Menariknya, pada saat paparan ini diterbitkan, banyak pengguna media sosial segera memanfaatkan Big Language Models (BLM) seperti ChatGTP untuk merangkum dan menyebarluaskan konten dari laporannya.
Namun, Kosmyna menyatakan telah mempersiapkan diri terhadap kemungkinan tersebut dan dengan sengaja meletakkan beberapa jebakan di dalam makalahnya, termasuk petunjuk khusus bagi kecerdasan buatan agar hanya fokus pada sebagian konten tertentu saja.

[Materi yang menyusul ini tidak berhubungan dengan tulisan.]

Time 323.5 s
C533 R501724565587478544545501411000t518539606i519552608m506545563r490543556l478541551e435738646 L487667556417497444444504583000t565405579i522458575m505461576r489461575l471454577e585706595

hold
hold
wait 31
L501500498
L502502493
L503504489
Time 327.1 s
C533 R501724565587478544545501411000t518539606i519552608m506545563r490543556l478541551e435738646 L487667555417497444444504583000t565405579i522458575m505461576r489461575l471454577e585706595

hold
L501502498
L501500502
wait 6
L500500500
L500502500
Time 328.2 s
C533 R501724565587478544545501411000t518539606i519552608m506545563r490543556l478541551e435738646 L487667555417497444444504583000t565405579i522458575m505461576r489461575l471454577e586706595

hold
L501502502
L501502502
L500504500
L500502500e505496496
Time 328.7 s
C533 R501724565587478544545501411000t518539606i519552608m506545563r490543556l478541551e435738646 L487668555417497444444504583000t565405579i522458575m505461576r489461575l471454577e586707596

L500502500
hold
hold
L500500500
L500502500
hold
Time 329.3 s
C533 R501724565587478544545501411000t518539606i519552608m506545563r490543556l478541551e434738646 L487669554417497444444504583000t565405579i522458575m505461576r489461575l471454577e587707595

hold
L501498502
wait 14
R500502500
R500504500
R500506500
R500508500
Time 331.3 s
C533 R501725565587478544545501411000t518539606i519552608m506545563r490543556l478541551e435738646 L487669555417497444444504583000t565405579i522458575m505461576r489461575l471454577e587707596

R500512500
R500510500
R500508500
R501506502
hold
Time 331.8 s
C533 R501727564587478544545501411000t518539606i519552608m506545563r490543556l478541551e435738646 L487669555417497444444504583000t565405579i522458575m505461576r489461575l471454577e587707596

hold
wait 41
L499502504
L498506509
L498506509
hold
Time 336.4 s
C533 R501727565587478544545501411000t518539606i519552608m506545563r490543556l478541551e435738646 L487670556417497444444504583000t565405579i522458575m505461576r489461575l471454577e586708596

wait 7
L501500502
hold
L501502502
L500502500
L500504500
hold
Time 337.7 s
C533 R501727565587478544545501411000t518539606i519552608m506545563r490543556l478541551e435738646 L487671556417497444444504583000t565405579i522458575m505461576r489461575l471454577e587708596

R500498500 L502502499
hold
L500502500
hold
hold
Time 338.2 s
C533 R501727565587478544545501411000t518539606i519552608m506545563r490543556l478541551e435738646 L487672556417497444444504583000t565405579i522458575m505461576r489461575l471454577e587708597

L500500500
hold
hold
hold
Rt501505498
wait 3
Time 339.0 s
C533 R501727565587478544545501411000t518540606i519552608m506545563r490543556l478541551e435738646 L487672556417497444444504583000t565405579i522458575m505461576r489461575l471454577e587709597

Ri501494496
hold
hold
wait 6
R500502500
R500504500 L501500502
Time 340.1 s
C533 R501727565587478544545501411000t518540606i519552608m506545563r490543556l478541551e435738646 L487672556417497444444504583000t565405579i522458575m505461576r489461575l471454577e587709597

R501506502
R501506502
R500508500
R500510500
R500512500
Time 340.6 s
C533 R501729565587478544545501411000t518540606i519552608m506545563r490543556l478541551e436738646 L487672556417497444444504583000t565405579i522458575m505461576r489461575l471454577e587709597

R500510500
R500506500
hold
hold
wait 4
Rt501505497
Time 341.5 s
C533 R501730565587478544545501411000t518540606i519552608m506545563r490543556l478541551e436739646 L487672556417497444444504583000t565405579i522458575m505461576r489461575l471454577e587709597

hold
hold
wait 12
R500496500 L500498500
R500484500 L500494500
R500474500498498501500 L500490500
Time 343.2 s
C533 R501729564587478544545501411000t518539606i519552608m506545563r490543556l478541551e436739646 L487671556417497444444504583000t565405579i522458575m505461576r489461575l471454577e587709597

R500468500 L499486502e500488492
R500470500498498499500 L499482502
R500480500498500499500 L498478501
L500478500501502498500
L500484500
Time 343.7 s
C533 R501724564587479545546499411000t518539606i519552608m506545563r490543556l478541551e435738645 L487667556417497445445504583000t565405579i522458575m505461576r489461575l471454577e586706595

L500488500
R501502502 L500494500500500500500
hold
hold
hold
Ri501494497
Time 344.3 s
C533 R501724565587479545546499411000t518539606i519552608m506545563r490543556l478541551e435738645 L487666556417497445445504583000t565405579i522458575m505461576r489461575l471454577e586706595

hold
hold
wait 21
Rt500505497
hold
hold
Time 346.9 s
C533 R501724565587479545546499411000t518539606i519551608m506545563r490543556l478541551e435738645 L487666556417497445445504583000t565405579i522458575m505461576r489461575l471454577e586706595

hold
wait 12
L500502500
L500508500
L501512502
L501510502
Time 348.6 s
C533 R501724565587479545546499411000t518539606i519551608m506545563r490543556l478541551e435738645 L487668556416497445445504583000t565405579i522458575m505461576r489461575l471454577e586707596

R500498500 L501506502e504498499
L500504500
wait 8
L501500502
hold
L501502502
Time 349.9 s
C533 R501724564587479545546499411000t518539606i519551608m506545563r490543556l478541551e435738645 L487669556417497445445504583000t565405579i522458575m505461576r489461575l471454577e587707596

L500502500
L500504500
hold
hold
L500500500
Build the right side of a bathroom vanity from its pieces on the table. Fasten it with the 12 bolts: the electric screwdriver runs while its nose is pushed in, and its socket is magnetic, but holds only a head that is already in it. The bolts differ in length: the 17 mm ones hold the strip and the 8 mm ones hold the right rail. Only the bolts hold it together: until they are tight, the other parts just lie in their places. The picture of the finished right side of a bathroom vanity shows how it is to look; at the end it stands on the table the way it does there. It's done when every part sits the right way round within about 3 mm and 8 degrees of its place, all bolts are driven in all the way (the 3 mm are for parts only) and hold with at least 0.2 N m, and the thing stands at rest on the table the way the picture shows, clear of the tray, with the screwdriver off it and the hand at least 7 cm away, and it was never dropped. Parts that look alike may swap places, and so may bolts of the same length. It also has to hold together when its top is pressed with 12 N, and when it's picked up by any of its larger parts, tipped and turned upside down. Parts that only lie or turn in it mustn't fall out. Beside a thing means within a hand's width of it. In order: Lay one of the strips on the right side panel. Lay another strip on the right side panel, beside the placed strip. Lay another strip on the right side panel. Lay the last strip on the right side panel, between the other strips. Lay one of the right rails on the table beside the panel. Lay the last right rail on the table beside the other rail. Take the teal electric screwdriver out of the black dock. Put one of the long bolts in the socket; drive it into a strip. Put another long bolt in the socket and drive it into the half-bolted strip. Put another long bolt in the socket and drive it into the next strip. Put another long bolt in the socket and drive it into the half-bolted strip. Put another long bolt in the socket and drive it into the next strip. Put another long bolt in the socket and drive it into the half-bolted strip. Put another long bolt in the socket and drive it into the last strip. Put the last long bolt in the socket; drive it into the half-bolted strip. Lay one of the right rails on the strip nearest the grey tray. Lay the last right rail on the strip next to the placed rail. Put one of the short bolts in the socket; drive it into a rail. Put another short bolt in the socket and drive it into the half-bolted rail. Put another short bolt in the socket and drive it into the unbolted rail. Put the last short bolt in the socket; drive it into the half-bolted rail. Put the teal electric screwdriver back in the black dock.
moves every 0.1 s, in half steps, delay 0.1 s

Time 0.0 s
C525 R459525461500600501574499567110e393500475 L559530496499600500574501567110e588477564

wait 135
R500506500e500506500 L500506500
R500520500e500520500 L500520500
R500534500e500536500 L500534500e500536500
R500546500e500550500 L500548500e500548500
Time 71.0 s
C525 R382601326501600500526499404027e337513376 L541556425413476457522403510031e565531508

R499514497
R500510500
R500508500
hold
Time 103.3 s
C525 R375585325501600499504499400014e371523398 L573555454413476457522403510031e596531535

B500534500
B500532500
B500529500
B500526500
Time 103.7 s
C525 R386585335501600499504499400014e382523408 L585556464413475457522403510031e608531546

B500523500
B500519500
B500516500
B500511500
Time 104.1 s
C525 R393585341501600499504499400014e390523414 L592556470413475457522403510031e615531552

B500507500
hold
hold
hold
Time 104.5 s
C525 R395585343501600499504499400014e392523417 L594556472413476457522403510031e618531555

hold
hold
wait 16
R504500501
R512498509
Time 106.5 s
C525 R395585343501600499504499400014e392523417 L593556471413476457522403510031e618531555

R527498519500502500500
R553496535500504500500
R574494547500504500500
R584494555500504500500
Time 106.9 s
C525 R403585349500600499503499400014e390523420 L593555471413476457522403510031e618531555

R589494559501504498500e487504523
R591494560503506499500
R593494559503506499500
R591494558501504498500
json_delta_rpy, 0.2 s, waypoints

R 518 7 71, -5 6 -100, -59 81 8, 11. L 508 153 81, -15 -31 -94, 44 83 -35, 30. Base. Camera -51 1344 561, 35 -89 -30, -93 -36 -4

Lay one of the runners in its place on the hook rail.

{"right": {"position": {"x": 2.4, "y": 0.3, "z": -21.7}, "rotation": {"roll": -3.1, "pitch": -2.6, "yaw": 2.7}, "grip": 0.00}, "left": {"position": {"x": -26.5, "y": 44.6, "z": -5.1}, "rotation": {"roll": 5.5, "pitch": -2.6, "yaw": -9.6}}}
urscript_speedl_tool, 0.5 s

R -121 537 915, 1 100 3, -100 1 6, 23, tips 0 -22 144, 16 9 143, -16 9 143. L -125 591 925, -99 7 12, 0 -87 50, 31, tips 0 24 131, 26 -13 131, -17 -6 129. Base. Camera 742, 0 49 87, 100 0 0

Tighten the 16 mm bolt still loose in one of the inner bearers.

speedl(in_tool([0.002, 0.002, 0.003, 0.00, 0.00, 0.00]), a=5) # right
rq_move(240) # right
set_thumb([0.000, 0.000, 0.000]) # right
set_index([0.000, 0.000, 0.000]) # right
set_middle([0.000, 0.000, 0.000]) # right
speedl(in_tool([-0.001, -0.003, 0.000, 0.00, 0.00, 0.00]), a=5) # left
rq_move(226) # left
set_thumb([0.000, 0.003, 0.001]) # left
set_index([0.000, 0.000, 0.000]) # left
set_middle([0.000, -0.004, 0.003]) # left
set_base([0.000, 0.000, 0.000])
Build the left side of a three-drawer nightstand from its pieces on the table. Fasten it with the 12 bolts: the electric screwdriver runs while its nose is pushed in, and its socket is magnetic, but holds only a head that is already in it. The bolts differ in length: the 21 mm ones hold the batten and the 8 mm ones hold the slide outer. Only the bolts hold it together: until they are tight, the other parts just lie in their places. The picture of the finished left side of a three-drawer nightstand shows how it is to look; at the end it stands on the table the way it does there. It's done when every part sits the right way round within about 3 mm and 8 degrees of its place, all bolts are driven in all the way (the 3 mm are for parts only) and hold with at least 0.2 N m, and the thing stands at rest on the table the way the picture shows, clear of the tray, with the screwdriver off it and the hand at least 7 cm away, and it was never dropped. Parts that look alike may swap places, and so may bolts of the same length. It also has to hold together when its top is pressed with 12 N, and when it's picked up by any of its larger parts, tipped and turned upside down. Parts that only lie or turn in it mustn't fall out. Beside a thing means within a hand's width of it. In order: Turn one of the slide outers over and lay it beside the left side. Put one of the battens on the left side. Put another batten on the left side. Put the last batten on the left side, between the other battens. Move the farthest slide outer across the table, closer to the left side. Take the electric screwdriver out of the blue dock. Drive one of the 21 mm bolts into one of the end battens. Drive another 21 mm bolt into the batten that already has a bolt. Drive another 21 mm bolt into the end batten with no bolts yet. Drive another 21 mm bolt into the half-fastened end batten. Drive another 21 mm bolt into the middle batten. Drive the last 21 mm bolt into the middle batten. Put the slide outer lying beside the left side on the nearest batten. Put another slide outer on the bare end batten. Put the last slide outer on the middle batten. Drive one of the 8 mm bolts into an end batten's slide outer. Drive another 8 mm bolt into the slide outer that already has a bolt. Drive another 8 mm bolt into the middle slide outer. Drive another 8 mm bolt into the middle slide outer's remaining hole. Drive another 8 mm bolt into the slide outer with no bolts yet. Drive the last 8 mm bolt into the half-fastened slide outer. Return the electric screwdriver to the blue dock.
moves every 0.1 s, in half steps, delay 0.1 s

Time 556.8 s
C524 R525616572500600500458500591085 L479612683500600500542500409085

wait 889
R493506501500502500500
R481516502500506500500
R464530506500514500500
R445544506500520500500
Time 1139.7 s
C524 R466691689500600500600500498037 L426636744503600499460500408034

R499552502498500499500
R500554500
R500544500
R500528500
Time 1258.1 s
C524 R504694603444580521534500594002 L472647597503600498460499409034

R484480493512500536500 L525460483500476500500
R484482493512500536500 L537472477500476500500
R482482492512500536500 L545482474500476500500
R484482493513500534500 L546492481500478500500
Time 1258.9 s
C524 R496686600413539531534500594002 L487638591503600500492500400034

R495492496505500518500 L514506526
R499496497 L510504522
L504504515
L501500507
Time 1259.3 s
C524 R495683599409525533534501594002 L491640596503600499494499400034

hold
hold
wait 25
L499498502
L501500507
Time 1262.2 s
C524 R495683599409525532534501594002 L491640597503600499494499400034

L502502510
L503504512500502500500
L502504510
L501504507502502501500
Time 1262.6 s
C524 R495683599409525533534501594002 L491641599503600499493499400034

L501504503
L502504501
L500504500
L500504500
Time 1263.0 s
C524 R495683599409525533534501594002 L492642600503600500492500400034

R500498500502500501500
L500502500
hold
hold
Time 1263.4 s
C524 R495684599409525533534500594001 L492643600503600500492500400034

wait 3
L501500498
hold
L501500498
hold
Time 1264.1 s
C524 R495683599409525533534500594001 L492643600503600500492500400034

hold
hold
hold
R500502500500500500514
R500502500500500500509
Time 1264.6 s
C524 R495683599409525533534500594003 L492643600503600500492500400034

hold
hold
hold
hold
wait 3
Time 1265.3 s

Akhirnya, berbagai rangkuman tentang kecerobohan AI sering kali salah, termasuk klaim bahwa penelitian ini mempergunakan GPT-40, meskipun tak ada rincian spesifik mengenai versi ChatGPT itu di laporannya. Saat ini, Kosmyna serta timnya sedang fokus pada riset lebih jauh soal akibat dari penerapan teknologi AI dalam sektor coding atau pemrograman.
Awalnya, menurut pendapatnya, hasil tersebut malah semakin membuat cemas. Apabila perusahaan mengganti programmer pemula dengan kecerdasan buatan (AI), mungkin akan terjadi peningkatan dalam hal efisiensi, namun risikonya adalah kemampuan untuk berpikir secara kritis serta kreativitas pegawai lain dapat merosot.
Penelitian-penelitian tentang efek kecerdasan buatan masih relatif baru. Penelitian yang dilakukan Harvard bulan Mei kemarin mencatat bahwa AI bisa meningkatkan produktivitas, namun di sisi lain turut mengurangi semangat kerja.
Meskipun demikian, MIT pernah mengundurkan diri dari kontribusi terhadap makalah lain yang menyatakan bahwa kecerdasan buatan bisa meningkatkan produktivitas tenaga kerja dengan signifikan.
Sampai saat ini, OpenAI belum menanggapi temuan dari penelitian tersebut. Sebelumnya, perusahaan ini bekerja sama dengan Wharton telah menerbitkan petunjuk bagi guru-guru tentang cara mengoptimalkan penggunaan AI dalam dunia pendidikan.